- Original authors: Deloitte, MIT Media Lab – Collective Learning, Datawheel
- Developer: Datawheel
- Release: April 4, 2016; 10 years ago
- Written in: Python, JavaScript, React
- Platform: Web
- Available in: English
- License: AGPL
- Website: datausa.io

= Data USA =

American data website

Data USA is a free platform that allows users to collect, analyze, and visualize shared U.S. government data. Launched on April 4, 2016, Data USA is the product of an ongoing partnership between Deloitte, Massachusetts Institute of Technology (MIT) Collective Learning Group, and Datawheel.

The platform won a 2017 Webby Award for Government & Civil Innovation, along with a 2016 Kantar Information is Beautiful Award.

On May 1, 2019, version 3.0 of the platform was released, which included a new "Viz Builder" tool, which allows users to build custom data visualizations using data from all of the data sources included on the site. This allows for cross-dimensional queries of the data, which were previously unavailable given the vertical-nature of the profile pages.

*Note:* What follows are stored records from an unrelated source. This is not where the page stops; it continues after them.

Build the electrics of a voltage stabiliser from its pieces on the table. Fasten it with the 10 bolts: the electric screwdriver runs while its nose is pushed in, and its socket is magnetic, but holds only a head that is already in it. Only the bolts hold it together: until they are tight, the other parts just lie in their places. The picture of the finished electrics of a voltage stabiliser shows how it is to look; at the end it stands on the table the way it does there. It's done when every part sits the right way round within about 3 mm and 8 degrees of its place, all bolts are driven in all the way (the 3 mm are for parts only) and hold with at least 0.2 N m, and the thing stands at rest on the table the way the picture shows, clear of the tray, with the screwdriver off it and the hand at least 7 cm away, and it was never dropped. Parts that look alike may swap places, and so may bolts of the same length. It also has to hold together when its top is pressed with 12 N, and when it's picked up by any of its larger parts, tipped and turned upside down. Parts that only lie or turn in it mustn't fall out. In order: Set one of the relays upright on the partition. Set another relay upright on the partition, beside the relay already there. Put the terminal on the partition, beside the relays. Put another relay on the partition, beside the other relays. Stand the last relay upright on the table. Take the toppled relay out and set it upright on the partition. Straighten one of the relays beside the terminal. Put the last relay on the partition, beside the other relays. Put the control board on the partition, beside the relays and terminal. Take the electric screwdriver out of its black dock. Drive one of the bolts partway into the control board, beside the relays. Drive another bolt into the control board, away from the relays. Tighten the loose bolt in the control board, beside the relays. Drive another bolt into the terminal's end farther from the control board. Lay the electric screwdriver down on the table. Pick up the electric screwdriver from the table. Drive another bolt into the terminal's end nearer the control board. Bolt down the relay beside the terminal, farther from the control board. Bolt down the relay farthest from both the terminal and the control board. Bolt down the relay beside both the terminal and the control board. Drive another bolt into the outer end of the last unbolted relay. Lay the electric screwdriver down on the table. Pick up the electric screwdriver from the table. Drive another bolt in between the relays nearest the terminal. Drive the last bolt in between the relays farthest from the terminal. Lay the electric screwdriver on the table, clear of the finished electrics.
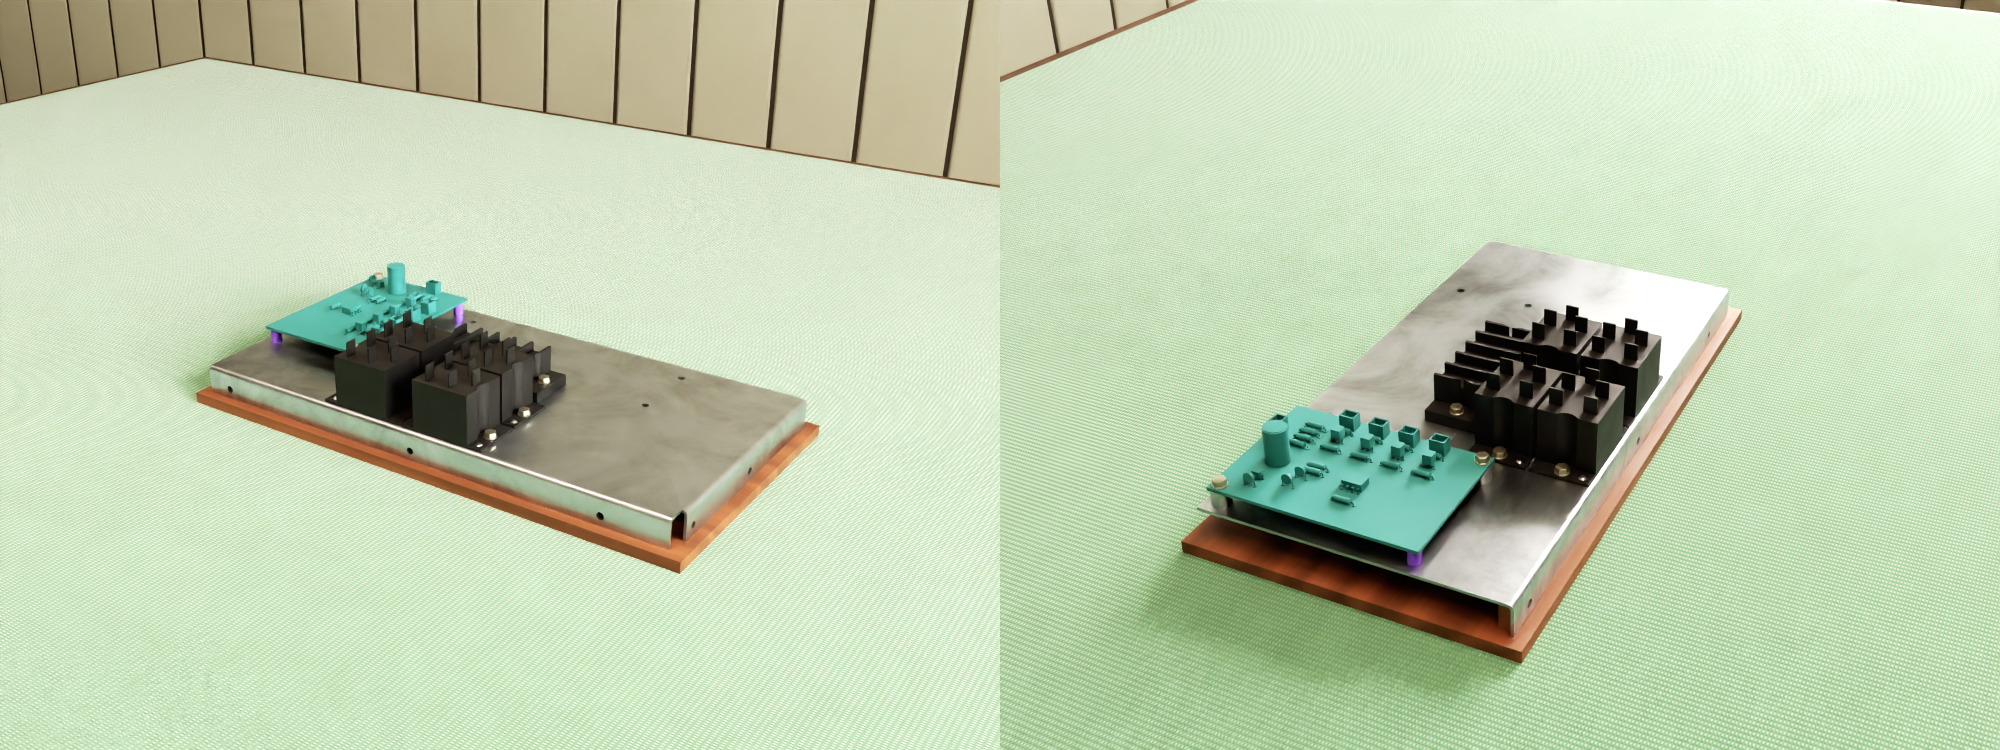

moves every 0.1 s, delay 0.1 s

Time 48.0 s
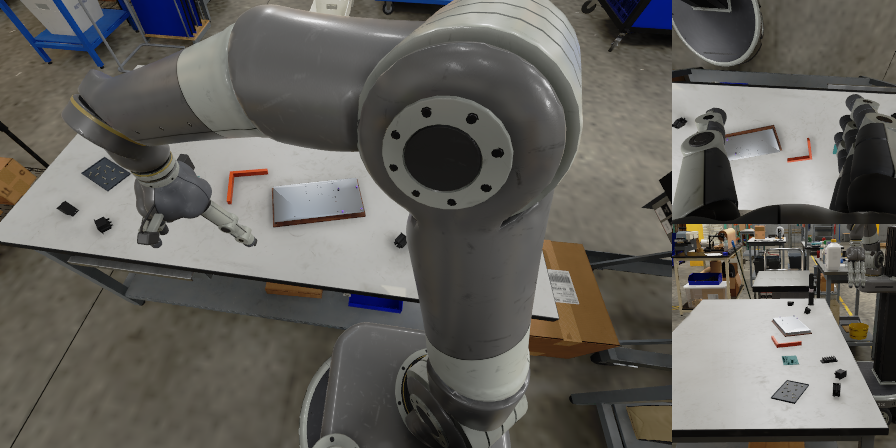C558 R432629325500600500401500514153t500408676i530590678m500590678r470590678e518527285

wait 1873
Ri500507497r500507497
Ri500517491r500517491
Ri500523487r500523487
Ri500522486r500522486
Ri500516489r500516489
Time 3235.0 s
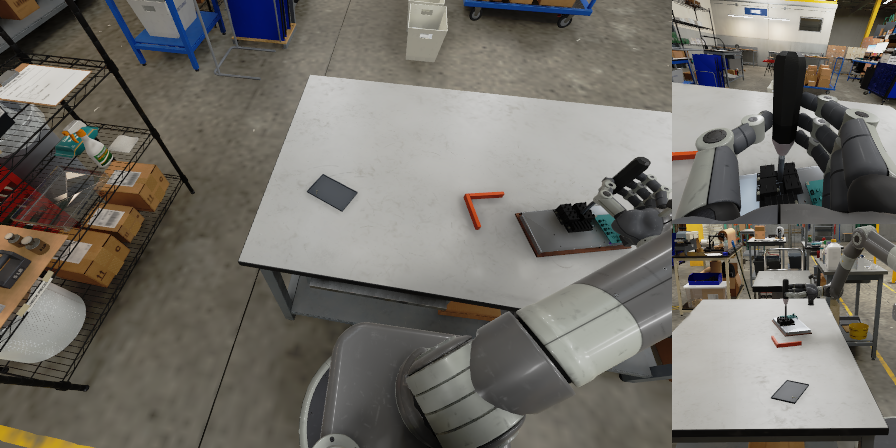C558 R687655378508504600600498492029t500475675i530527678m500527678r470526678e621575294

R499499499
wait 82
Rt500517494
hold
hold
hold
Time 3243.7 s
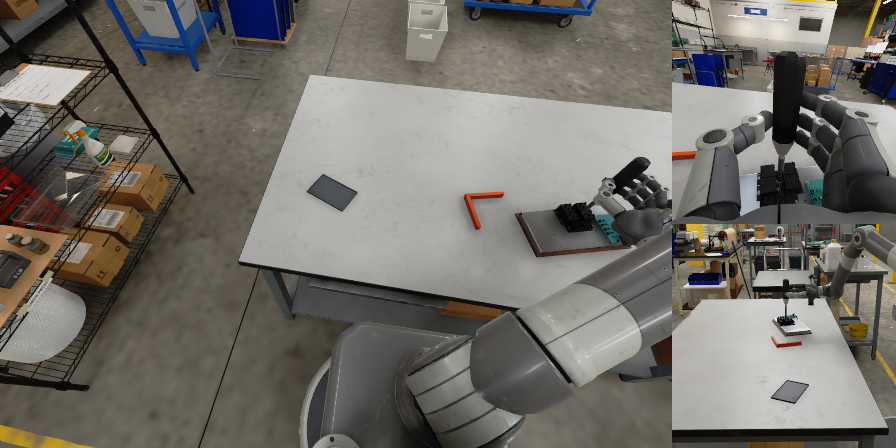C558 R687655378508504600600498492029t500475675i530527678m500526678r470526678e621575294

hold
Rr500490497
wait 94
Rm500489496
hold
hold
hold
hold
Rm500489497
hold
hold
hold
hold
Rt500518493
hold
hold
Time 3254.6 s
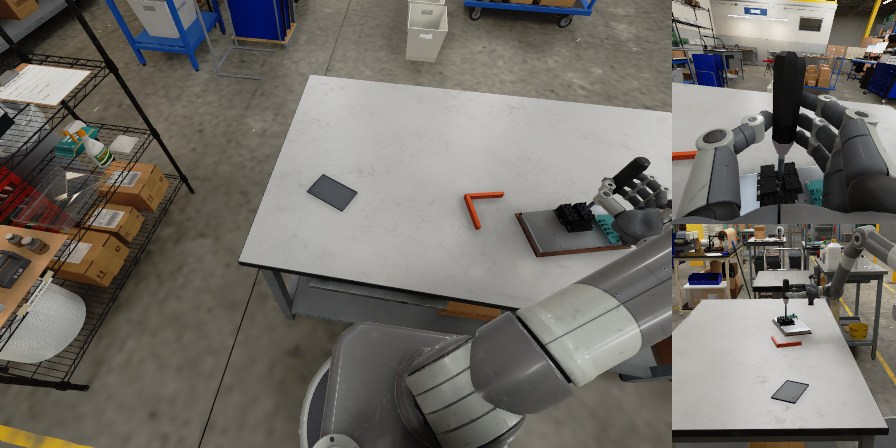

Data USA belongs to a larger family of data visualization and distribution platforms, created under the vision of César Hidalgo, which take open data sources that are traditionally siloed and collates them into a single data portal with narrative profiles and data exploration tools. These sites include The Observatory of Economic Complexity (OEC), DataChile, Data Africa, and Data KOREA.

==Architecture==
=== Back-end ===
Data USA consolidates data from 21 open data sources, cleaned and standardized into a PostgreSQL database, and accessible via a public API. The ETL steps are written in Python, and the API is constructed using Mondrian-REST.

=== Front-end ===
The front-end of Data USA is written in HTML, CSS, and JavaScript, using a React framework called Canon. The codebase, much like the underlying data itself, is made open-source on GitHub under a GNU Affero General Public License v3.0. The visualizations found on Data USA are created using D3plus, a library built on top of D3.js that enables quick visualization development by providing default styles and helper functions and classes.